Good athletes are a dime a dozen. Great athletes? Any sports fan could real off the names of dozens. But great athletes who are also great people, who remain humble, never stop trying to help others and always set higher challenges for themselves?

They’re as rare as individuals who can win multiple medals in both the Winter and Summer Olympics. As rare as Clara Hughes.

Another one for the ages: I first met Émilie Heymans after she won a silver medal while partnered with Anne Montminy in the synchro event in Sydney.

The impression of Heymans then was of a quiet, painfully shy young woman who was more than happy to let the articulate, charismatic Montminy do the talking for both of them.

After that, I would occasionally see Heymans at the South Shore gym where we both worked out. We talked occasionally, but her shyness was still there. But when she switched coaches after a poor performance at the World Aquatics Championships here in 2005, we talked for an hour on a bench out at Parc Jean-Drapeau. She was a different woman: confident, articulate, determined.

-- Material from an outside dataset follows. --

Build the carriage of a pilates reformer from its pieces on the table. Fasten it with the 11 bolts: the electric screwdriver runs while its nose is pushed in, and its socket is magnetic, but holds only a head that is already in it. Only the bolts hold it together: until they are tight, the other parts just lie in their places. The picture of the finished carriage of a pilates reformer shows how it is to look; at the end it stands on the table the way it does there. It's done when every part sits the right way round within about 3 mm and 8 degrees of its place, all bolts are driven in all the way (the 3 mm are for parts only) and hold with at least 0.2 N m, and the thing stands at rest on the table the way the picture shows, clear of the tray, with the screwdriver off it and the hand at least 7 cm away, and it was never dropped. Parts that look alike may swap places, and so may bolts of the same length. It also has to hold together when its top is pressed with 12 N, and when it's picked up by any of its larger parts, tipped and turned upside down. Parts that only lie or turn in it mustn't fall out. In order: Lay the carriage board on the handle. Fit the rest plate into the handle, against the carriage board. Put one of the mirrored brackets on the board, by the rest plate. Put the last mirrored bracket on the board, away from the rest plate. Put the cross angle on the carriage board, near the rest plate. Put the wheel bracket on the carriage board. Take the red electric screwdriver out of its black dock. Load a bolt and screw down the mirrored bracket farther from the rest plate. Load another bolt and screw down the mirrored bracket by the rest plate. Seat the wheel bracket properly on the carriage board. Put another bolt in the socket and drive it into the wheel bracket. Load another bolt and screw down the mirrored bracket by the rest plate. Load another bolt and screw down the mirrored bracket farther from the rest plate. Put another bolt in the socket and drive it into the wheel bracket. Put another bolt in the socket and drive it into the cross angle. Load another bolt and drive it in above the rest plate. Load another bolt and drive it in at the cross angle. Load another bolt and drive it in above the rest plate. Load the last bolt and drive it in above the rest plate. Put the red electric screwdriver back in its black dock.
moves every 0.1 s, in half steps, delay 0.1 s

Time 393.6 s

Seven years later, she reigns at the only Canadian athlete to win medals at four consecutive Olympics, after taking a bronze with Jennifer Abel in London Sunday.

In many ways, Heymans has been the opposite of Hughes, remaining out of the spotlight. But like Hughes, she has compiled a record that demands everything of an athlete, to remain among the world’s best at one Olympiad after another, through all the difficulties amateur athletes have to endure.

Like Hughes also, she will go into the pantheon as a truly special athlete.

Here’s one to contemplate: When 16-year-old Ye Shiwen of China smashed the world record in the women’s 400-metre individual medley by more than a second Saturday, she swam her last 50 metres in a faster time than the men’s 400 IM champion Ryan Lochte swam his last 50 meters. …

Heroes: Clara Hughes, Émilie Heymans, Jennifer Abel, Melissa Tancredi, Christine Sinclair, Yannick Agnel, Brandon London, Brandon Whitaker, Im Dong-Hyun, Canada’s rowers and gymnasts, &&&& last but not least, the French 4x100 relay team.

Zeros: Mitt Romney, Alexandr Vinokourov, Jeffrey Loria, David Samson, Claude Brochu, Pierre Gauthier, Dustin Byfuglien, Scott Howson, Khalif Mitchell, Jay Onrait &&&& last but not least, Hope Solo – who obviously hasn’t learned a thing after all these years.